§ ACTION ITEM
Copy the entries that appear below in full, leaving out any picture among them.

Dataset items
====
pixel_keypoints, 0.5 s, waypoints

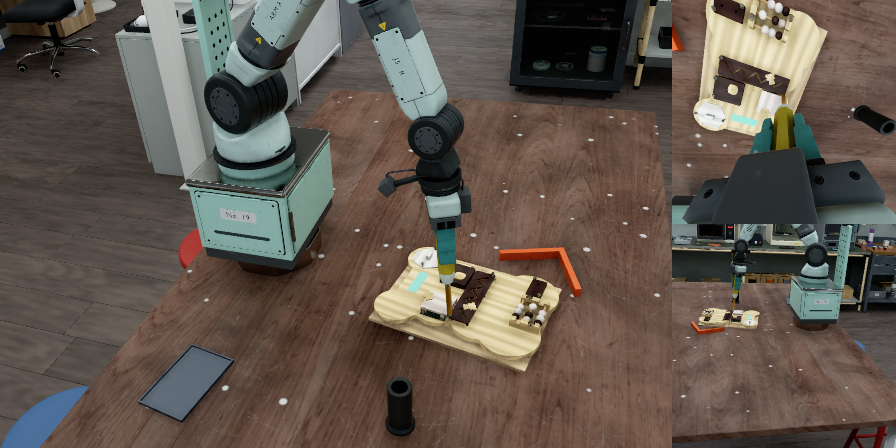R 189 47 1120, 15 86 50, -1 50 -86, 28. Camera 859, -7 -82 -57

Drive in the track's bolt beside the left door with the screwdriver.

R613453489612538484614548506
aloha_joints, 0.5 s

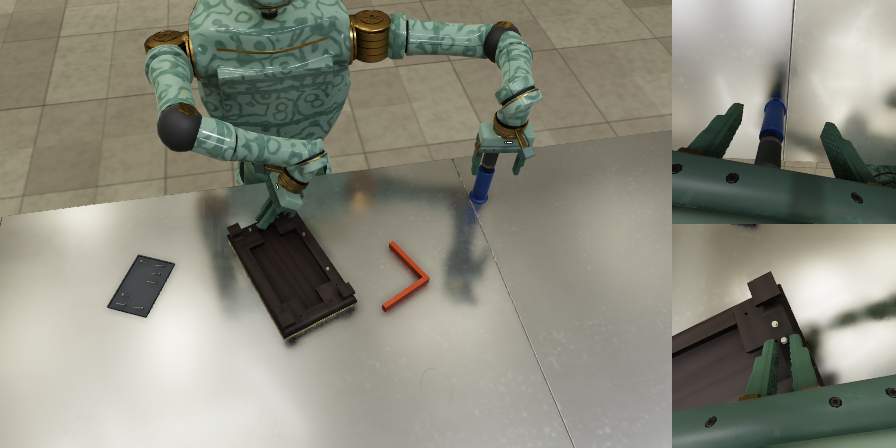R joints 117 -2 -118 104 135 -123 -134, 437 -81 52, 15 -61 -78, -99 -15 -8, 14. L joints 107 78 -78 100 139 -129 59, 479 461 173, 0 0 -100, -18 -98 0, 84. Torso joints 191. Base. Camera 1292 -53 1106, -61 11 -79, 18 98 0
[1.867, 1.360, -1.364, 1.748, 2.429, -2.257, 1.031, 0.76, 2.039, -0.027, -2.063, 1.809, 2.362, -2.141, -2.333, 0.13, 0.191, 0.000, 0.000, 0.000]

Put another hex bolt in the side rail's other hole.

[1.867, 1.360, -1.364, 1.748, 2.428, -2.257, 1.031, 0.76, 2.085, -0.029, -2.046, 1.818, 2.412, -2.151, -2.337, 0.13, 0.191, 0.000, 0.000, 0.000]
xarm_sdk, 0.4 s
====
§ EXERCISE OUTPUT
pixel_keypoints, 0.5 s, waypoints

R 189 47 1120, 15 86 50, -1 50 -86, 28. Camera 859, -7 -82 -57

Drive in the track's bolt beside the left door with the screwdriver.

R613453489612538484614548506
aloha_joints, 0.5 s

R joints 117 -2 -118 104 135 -123 -134, 437 -81 52, 15 -61 -78, -99 -15 -8, 14. L joints 107 78 -78 100 139 -129 59, 479 461 173, 0 0 -100, -18 -98 0, 84. Torso joints 191. Base. Camera 1292 -53 1106, -61 11 -79, 18 98 0
[1.867, 1.360, -1.364, 1.748, 2.429, -2.257, 1.031, 0.76, 2.039, -0.027, -2.063, 1.809, 2.362, -2.141, -2.333, 0.13, 0.191, 0.000, 0.000, 0.000]

Put another hex bolt in the side rail's other hole.

[1.867, 1.360, -1.364, 1.748, 2.428, -2.257, 1.031, 0.76, 2.085, -0.029, -2.046, 1.818, 2.412, -2.151, -2.337, 0.13, 0.191, 0.000, 0.000, 0.000]
xarm_sdk, 0.4 s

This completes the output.